DataGroupings define “what data” a pipeline should process. The generic filter engine replaces the earlier polymorphic approach (CHAI/PrimeCam-specific resolvers) with a declarative, data-driven system that works for any instrument.

DataGrouping#

A DataGrouping defines a coherent dataset using declarative filter rules. For example, “all archived CHAI data for NGC253, CO(4-3)”.

Key attributes:

  • name — human-readable label

  • description — what this grouping selects

  • filter_rules — JSON list of filter rules (see below)

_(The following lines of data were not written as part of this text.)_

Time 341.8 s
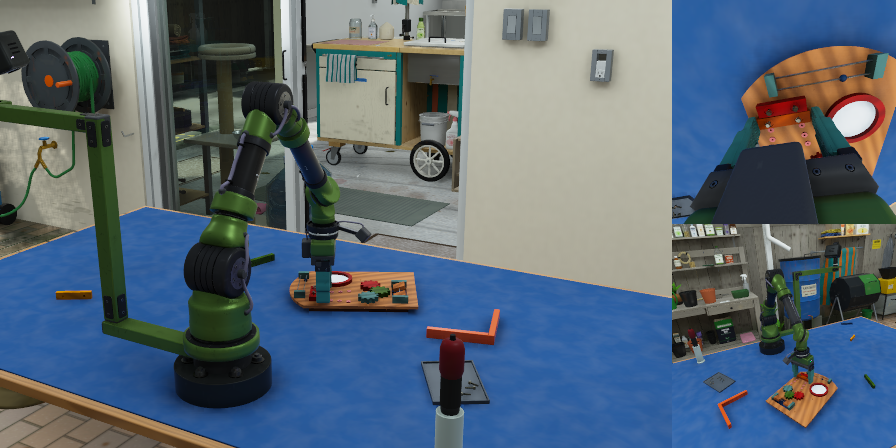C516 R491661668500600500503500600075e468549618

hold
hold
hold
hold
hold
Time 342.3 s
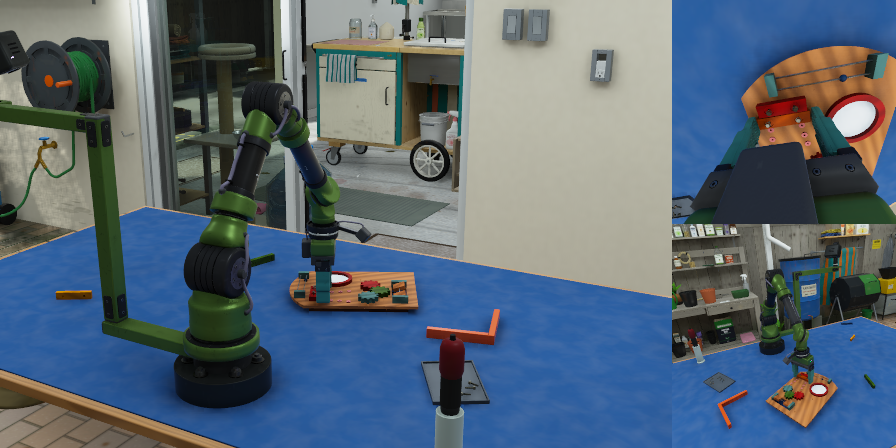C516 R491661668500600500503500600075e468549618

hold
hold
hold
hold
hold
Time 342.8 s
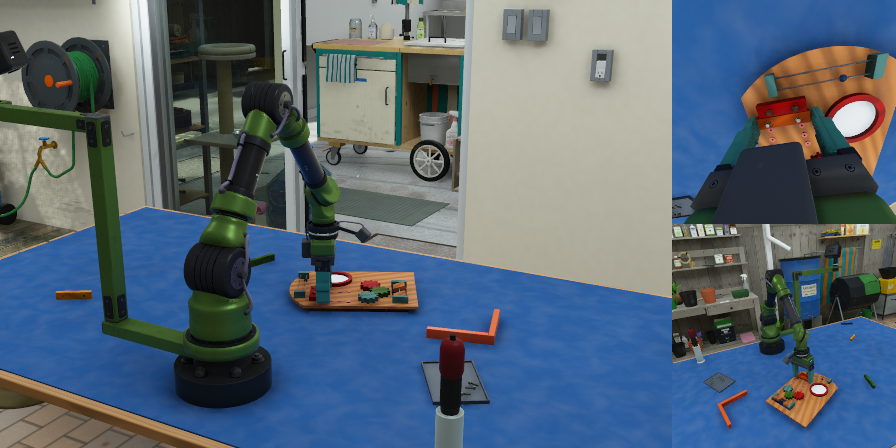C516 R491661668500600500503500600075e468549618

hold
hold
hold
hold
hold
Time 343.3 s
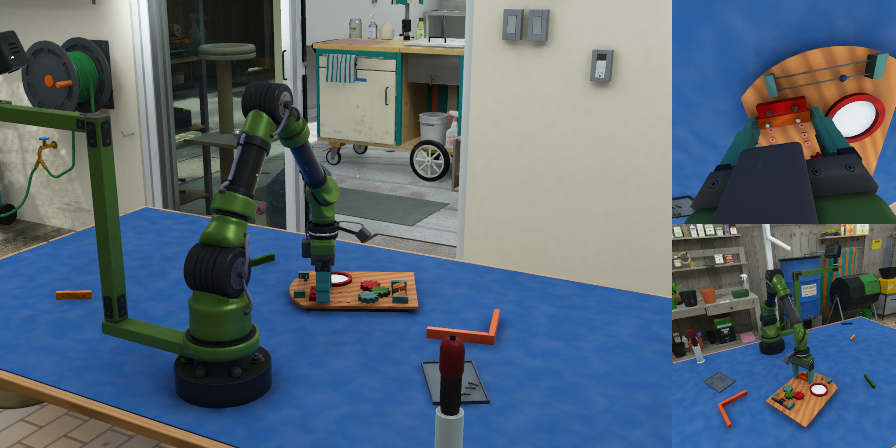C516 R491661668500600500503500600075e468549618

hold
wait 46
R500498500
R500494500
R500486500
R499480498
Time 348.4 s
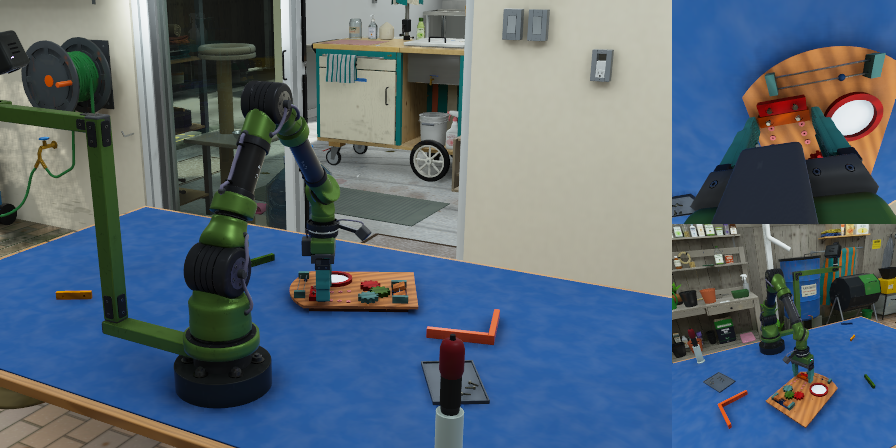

  • instrument_module_id — optional FK to scope to a specific instrument

Database model: ccat_ops_db.models.DataGrouping

Filter Rules#

Filter rules are JSON objects that describe conditions on the join graph. The filter engine translates these into SQLAlchemy queries at runtime.

Rule structure:

{
  "table": "Source",
  "column": "name",
  "operator": "eq",
  "value": "NGC253"
}

Supported operators:

Operator

SQL equivalent

eq

column = value

neq

column != value

in

column IN (values)

not_in

column NOT IN (values)

gt

column > value

gte

column >= value

lt

column < value

lte

column <= value

like

column LIKE value

JSON path drilling: For nested JSON/JSONB columns, use the json_path field to drill into the structure:

{
  "table": "RawDataPackage",
  "column": "metadata",
  "json_path": "observation.frequency_ghz",
  "operator": "gt",
  "value": 400
}

Example: CHAI data for NGC253, CO(4-3):

[
  {"table": "Source", "column": "name", "operator": "eq", "value": "NGC253"},
  {"table": "ObsUnit", "column": "line_id", "operator": "eq", "value": "CO43"},
  {"table": "InstrumentModule", "column": "name", "operator": "eq", "value": "CHAI"},
  {"table": "RawDataPackage", "column": "state", "operator": "eq", "value": "archived"}
]

Join Graph#

The filter engine maintains a declarative map of how database tables connect. When filter rules reference multiple tables, the engine automatically builds the necessary joins.

The join graph includes:

  • RawDataPackage <-> ObsUnit (via executed_obs_unit)

  • ObsUnit <-> Source

  • RawDataPackage <-> InstrumentModule

  • And other paths through the observation model

This is defined in ccat_workflow_manager.grouping.engine.JOIN_GRAPH.

Sub-Group Resolution#

The group_by parameter (on ReductionStep, not DataGrouping) controls how matched data is split into sub-groups for parallel execution.

How it works:

  1. The filter engine applies filter_rules to find all matching RawDataPackages

  2. The group_by dimensions determine how to partition the results

  3. Each unique combination of group_by values becomes a sub-group

  4. Each sub-group gets its own ExecutedReductionStep

Examples:

group_by=["Source.name", "ObsUnit.line_id"]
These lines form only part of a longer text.